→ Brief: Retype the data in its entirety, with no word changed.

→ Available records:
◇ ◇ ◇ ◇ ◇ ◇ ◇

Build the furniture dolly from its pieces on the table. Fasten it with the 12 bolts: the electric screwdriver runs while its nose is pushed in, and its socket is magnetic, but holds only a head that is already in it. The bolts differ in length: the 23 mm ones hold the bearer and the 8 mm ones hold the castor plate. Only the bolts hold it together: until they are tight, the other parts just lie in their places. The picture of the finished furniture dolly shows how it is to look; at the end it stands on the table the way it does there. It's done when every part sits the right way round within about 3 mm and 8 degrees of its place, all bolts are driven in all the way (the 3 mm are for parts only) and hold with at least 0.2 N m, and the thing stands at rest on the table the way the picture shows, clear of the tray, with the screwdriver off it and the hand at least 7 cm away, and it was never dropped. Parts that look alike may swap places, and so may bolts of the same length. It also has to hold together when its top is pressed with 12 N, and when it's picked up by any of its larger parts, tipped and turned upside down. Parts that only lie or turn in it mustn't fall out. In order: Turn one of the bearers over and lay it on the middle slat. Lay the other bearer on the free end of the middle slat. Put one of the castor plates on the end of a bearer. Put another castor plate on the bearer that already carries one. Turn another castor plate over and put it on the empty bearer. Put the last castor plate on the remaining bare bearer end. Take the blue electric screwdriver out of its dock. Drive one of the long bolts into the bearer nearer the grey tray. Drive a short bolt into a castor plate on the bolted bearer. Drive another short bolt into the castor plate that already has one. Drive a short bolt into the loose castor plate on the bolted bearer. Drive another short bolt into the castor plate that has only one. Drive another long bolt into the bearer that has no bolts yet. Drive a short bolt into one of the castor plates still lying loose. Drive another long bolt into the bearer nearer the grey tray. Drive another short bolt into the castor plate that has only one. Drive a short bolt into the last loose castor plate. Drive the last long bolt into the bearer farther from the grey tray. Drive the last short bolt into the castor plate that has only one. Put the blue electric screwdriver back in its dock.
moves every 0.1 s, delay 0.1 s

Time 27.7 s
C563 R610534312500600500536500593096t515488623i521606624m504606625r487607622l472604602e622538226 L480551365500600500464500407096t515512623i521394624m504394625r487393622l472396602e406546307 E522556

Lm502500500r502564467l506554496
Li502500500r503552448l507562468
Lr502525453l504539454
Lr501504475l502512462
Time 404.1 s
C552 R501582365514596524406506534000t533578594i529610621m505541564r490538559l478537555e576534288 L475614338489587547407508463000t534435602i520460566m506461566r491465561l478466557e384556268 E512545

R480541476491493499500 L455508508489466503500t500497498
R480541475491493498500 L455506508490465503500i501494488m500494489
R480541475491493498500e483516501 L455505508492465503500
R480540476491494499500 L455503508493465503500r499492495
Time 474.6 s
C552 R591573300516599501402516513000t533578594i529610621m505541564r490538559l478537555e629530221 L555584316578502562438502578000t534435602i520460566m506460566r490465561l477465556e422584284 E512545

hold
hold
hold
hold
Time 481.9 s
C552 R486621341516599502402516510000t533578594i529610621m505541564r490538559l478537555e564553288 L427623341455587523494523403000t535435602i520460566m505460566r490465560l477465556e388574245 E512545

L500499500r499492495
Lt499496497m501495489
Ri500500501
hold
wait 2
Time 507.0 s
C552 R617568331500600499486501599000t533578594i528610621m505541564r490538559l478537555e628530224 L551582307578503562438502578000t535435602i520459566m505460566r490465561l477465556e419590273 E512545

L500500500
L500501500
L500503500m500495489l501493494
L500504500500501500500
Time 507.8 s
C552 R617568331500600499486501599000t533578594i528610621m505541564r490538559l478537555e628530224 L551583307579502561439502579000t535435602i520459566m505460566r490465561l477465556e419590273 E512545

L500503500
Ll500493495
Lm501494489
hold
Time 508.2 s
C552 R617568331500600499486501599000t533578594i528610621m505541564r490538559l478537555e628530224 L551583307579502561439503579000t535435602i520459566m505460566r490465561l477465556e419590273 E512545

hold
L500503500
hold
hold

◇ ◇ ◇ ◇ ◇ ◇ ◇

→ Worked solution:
Build the furniture dolly from its pieces on the table. Fasten it with the 12 bolts: the electric screwdriver runs while its nose is pushed in, and its socket is magnetic, but holds only a head that is already in it. The bolts differ in length: the 23 mm ones hold the bearer and the 8 mm ones hold the castor plate. Only the bolts hold it together: until they are tight, the other parts just lie in their places. The picture of the finished furniture dolly shows how it is to look; at the end it stands on the table the way it does there. It's done when every part sits the right way round within about 3 mm and 8 degrees of its place, all bolts are driven in all the way (the 3 mm are for parts only) and hold with at least 0.2 N m, and the thing stands at rest on the table the way the picture shows, clear of the tray, with the screwdriver off it and the hand at least 7 cm away, and it was never dropped. Parts that look alike may swap places, and so may bolts of the same length. It also has to hold together when its top is pressed with 12 N, and when it's picked up by any of its larger parts, tipped and turned upside down. Parts that only lie or turn in it mustn't fall out. In order: Turn one of the bearers over and lay it on the middle slat. Lay the other bearer on the free end of the middle slat. Put one of the castor plates on the end of a bearer. Put another castor plate on the bearer that already carries one. Turn another castor plate over and put it on the empty bearer. Put the last castor plate on the remaining bare bearer end. Take the blue electric screwdriver out of its dock. Drive one of the long bolts into the bearer nearer the grey tray. Drive a short bolt into a castor plate on the bolted bearer. Drive another short bolt into the castor plate that already has one. Drive a short bolt into the loose castor plate on the bolted bearer. Drive another short bolt into the castor plate that has only one. Drive another long bolt into the bearer that has no bolts yet. Drive a short bolt into one of the castor plates still lying loose. Drive another long bolt into the bearer nearer the grey tray. Drive another short bolt into the castor plate that has only one. Drive a short bolt into the last loose castor plate. Drive the last long bolt into the bearer farther from the grey tray. Drive the last short bolt into the castor plate that has only one. Put the blue electric screwdriver back in its dock.
moves every 0.1 s, delay 0.1 s

Time 27.7 s
C563 R610534312500600500536500593096t515488623i521606624m504606625r487607622l472604602e622538226 L480551365500600500464500407096t515512623i521394624m504394625r487393622l472396602e406546307 E522556

Lm502500500r502564467l506554496
Li502500500r503552448l507562468
Lr502525453l504539454
Lr501504475l502512462
Time 404.1 s
C552 R501582365514596524406506534000t533578594i529610621m505541564r490538559l478537555e576534288 L475614338489587547407508463000t534435602i520460566m506461566r491465561l478466557e384556268 E512545

R480541476491493499500 L455508508489466503500t500497498
R480541475491493498500 L455506508490465503500i501494488m500494489
R480541475491493498500e483516501 L455505508492465503500
R480540476491494499500 L455503508493465503500r499492495
Time 474.6 s
C552 R591573300516599501402516513000t533578594i529610621m505541564r490538559l478537555e629530221 L555584316578502562438502578000t534435602i520460566m506460566r490465561l477465556e422584284 E512545

hold
hold
hold
hold
Time 481.9 s
C552 R486621341516599502402516510000t533578594i529610621m505541564r490538559l478537555e564553288 L427623341455587523494523403000t535435602i520460566m505460566r490465560l477465556e388574245 E512545

L500499500r499492495
Lt499496497m501495489
Ri500500501
hold
wait 2
Time 507.0 s
C552 R617568331500600499486501599000t533578594i528610621m505541564r490538559l478537555e628530224 L551582307578503562438502578000t535435602i520459566m505460566r490465561l477465556e419590273 E512545

L500500500
L500501500
L500503500m500495489l501493494
L500504500500501500500
Time 507.8 s
C552 R617568331500600499486501599000t533578594i528610621m505541564r490538559l478537555e628530224 L551583307579502561439502579000t535435602i520459566m505460566r490465561l477465556e419590273 E512545

L500503500
Ll500493495
Lm501494489
hold
Time 508.2 s
C552 R617568331500600499486501599000t533578594i528610621m505541564r490538559l478537555e628530224 L551583307579502561439503579000t535435602i520459566m505460566r490465561l477465556e419590273 E512545

hold
L500503500
hold
hold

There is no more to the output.